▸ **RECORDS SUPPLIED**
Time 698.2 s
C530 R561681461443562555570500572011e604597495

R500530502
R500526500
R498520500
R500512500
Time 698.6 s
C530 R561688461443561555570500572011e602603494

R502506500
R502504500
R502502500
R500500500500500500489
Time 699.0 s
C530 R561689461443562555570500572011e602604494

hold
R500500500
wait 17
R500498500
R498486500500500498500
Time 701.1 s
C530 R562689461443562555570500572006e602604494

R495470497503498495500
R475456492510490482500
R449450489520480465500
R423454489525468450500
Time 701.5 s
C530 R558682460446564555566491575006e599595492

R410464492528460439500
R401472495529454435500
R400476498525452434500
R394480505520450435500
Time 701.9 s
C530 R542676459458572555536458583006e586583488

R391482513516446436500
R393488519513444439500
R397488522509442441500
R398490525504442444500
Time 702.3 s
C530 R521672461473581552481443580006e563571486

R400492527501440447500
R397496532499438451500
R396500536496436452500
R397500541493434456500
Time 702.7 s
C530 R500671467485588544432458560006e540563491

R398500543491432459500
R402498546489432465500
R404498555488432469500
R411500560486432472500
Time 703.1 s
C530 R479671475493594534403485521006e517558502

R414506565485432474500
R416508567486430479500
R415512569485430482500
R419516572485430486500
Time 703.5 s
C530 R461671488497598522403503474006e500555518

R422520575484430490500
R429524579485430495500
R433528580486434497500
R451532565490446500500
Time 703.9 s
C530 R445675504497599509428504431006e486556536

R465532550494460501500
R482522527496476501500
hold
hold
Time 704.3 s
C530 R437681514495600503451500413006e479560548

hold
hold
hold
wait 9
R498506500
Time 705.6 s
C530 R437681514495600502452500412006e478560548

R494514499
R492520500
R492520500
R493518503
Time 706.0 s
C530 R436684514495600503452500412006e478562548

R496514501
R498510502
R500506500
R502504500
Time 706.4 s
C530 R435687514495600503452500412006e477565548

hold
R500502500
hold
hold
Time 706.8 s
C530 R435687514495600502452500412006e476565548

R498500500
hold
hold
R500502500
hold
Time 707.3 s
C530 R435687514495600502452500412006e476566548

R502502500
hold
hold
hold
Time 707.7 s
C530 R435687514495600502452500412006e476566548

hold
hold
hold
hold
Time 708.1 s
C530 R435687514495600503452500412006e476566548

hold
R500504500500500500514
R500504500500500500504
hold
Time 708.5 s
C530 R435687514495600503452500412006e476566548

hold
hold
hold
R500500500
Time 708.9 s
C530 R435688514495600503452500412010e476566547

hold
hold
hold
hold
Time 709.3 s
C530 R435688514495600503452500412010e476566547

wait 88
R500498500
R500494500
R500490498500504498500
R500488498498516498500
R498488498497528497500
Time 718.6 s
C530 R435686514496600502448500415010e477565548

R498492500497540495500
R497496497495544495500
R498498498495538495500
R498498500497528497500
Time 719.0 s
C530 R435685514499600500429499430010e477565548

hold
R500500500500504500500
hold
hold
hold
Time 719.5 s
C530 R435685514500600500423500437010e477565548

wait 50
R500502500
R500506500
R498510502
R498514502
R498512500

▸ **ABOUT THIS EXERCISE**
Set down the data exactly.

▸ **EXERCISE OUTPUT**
Time 698.2 s
C530 R561681461443562555570500572011e604597495

R500530502
R500526500
R498520500
R500512500
Time 698.6 s
C530 R561688461443561555570500572011e602603494

R502506500
R502504500
R502502500
R500500500500500500489
Time 699.0 s
C530 R561689461443562555570500572011e602604494

hold
R500500500
wait 17
R500498500
R498486500500500498500
Time 701.1 s
C530 R562689461443562555570500572006e602604494

R495470497503498495500
R475456492510490482500
R449450489520480465500
R423454489525468450500
Time 701.5 s
C530 R558682460446564555566491575006e599595492

R410464492528460439500
R401472495529454435500
R400476498525452434500
R394480505520450435500
Time 701.9 s
C530 R542676459458572555536458583006e586583488

R391482513516446436500
R393488519513444439500
R397488522509442441500
R398490525504442444500
Time 702.3 s
C530 R521672461473581552481443580006e563571486

R400492527501440447500
R397496532499438451500
R396500536496436452500
R397500541493434456500
Time 702.7 s
C530 R500671467485588544432458560006e540563491

R398500543491432459500
R402498546489432465500
R404498555488432469500
R411500560486432472500
Time 703.1 s
C530 R479671475493594534403485521006e517558502

R414506565485432474500
R416508567486430479500
R415512569485430482500
R419516572485430486500
Time 703.5 s
C530 R461671488497598522403503474006e500555518

R422520575484430490500
R429524579485430495500
R433528580486434497500
R451532565490446500500
Time 703.9 s
C530 R445675504497599509428504431006e486556536

R465532550494460501500
R482522527496476501500
hold
hold
Time 704.3 s
C530 R437681514495600503451500413006e479560548

hold
hold
hold
wait 9
R498506500
Time 705.6 s
C530 R437681514495600502452500412006e478560548

R494514499
R492520500
R492520500
R493518503
Time 706.0 s
C530 R436684514495600503452500412006e478562548

R496514501
R498510502
R500506500
R502504500
Time 706.4 s
C530 R435687514495600503452500412006e477565548

hold
R500502500
hold
hold
Time 706.8 s
C530 R435687514495600502452500412006e476565548

R498500500
hold
hold
R500502500
hold
Time 707.3 s
C530 R435687514495600502452500412006e476566548

R502502500
hold
hold
hold
Time 707.7 s
C530 R435687514495600502452500412006e476566548

hold
hold
hold
hold
Time 708.1 s
C530 R435687514495600503452500412006e476566548

hold
R500504500500500500514
R500504500500500500504
hold
Time 708.5 s
C530 R435687514495600503452500412006e476566548

hold
hold
hold
R500500500
Time 708.9 s
C530 R435688514495600503452500412010e476566547

hold
hold
hold
hold
Time 709.3 s
C530 R435688514495600503452500412010e476566547

wait 88
R500498500
R500494500
R500490498500504498500
R500488498498516498500
R498488498497528497500
Time 718.6 s
C530 R435686514496600502448500415010e477565548

R498492500497540495500
R497496497495544495500
R498498498495538495500
R498498500497528497500
Time 719.0 s
C530 R435685514499600500429499430010e477565548

hold
R500500500500504500500
hold
hold
hold
Time 719.5 s
C530 R435685514500600500423500437010e477565548

wait 50
R500502500
R500506500
R498510502
R498514502
R498512500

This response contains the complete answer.